9 min readFeb 27, 2023

​ ​ ​​​ ​ ​​​ ​ ​​​ ​ ​​​ ​ ​​Our company, Augury, develops and supplies sensing devices to be installed on machines to detect future malfunctions and alert before it breaks. This helps industries shift from breakdowns and unplanned maintenance to planned maintenance. The sensing and data collection, and some of the edge computing, is done on those edge devices. Which then transfers the data through a node to the cloud for further AI analysis and fault detection. This blog is going to discuss the re-architecting of the edge device’s firmware.

Single code base - what it is, what it is not and when it is a good fit for you
​ ​ ​​​ ​ ​​​ ​ ​​​ ​ ​​​ ​ ​​Let’s say you have a portfolio of devices with some hardware differences but with similar general functionality, so you have to manage a separate code base repository for each device, or devices portfolio. Let’s also say that you are not pleased with some of those code bases but it would be too tedious or maybe even impossible to redesign, refactor and update them because of old architecture, lack of compatibility, etc.

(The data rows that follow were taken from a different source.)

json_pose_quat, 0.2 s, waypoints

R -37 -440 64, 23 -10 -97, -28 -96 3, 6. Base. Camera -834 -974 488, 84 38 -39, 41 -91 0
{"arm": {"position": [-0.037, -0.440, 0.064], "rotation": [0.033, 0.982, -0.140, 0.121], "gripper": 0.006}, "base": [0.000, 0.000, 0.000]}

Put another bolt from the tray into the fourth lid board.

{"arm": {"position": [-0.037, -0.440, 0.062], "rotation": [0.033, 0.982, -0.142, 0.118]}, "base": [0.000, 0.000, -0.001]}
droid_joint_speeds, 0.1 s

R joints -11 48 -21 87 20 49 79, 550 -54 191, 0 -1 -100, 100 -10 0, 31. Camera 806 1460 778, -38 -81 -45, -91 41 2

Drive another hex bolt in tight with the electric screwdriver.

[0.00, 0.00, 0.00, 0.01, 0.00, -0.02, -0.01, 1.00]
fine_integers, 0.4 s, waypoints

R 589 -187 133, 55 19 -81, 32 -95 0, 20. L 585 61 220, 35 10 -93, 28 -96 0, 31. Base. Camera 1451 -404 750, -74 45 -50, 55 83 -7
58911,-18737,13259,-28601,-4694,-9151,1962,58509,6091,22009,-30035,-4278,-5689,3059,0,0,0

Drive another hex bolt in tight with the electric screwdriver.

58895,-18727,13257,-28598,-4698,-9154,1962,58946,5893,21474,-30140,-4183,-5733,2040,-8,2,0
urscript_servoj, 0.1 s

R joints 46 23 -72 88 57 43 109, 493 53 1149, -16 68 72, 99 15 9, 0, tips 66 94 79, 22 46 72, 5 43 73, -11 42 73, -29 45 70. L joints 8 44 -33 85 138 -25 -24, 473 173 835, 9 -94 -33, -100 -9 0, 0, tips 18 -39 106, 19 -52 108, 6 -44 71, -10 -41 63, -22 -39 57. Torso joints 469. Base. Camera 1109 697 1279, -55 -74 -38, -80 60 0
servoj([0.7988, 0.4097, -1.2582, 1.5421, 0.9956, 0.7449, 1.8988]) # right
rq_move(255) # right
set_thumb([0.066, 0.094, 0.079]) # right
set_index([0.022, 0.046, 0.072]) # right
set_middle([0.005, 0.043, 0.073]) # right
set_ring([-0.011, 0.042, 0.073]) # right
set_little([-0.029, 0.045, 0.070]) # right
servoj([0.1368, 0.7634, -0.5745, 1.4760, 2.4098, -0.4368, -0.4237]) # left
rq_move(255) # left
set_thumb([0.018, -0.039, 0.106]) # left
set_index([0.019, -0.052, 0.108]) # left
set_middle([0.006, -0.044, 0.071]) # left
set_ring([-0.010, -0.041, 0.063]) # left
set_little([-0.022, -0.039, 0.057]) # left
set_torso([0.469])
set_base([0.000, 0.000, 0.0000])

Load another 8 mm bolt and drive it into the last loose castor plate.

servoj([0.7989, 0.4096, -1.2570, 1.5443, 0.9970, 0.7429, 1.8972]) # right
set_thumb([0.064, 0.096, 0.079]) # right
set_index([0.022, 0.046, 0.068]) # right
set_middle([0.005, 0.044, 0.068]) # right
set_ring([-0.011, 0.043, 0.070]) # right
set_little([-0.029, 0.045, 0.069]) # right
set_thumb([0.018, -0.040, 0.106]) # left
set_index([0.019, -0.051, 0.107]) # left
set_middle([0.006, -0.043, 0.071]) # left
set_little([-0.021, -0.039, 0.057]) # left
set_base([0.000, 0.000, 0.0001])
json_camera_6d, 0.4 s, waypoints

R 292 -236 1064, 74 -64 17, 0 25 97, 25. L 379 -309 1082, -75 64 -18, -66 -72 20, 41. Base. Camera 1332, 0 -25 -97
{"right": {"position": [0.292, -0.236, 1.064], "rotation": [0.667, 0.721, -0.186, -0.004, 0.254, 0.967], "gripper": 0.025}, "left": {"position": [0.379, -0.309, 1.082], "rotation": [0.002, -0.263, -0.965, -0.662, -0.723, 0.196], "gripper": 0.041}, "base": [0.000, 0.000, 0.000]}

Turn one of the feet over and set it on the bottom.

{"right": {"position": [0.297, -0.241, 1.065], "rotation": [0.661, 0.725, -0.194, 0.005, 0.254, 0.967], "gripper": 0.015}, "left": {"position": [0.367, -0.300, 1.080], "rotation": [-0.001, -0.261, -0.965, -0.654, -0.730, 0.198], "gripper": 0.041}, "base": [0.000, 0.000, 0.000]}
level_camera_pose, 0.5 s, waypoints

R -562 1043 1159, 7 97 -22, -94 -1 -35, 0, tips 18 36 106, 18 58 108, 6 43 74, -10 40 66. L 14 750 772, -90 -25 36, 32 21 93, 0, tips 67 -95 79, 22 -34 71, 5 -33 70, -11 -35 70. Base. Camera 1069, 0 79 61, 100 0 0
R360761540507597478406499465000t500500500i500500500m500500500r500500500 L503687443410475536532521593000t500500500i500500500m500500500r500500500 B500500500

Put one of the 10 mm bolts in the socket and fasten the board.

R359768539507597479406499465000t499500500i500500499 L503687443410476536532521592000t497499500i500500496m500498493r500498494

In Augury we have the new generation device’s code base build with zephyr RTOS (Real Time Operating System) on an nrf52840 SOC (System On Chip) and we have our older devices running on nrf52832 SOC and had a bare metal code base build with an old, uneatable, nrf SDK 11.0. We have some hardware differences in boards designs and components of our devices but all our devices are required to perform the same general functionality.

​ ​ ​​​ ​ ​​​ ​ ​​​ ​ ​​​ ​ ​​So, when we think of the concept of Single Code Base (SCB), we think of a code architecture that will enable the application code part to be agnostic to the hardware it is running on. We chose to implement this with Zephyr RTOS, which uses a device tree module to describe the hardware, a binding mechanism and an APIs layer to achieve that hardware abstraction for the application.

For more in depth understanding of zephyr’s device trees you can follow these links:

​ ​ ​​​ ​ ​​​ ​ ​​​ ​ ​​​ ​ ​​Now, if you are reading this and thinking, Hey this really fits my needs, you first need to make sure it is actually feasible for your case, for example:
We had to make sure our deployed units around the world can be updated with the new code base OTA (Over The Air). This was not an obvious thing since our new code base has a different memory layout and bootloading mechanism. Our older devices have ¼ the RAM size and ½ CPU flash size compared with our new devices. The new devices have Nand flash, while the older ones have Nor flash which is slower to write on and can page program (write operation) ⅛ the buffer size compared to the Nand (meaning 8 times the write iteration compared to the new generation devices).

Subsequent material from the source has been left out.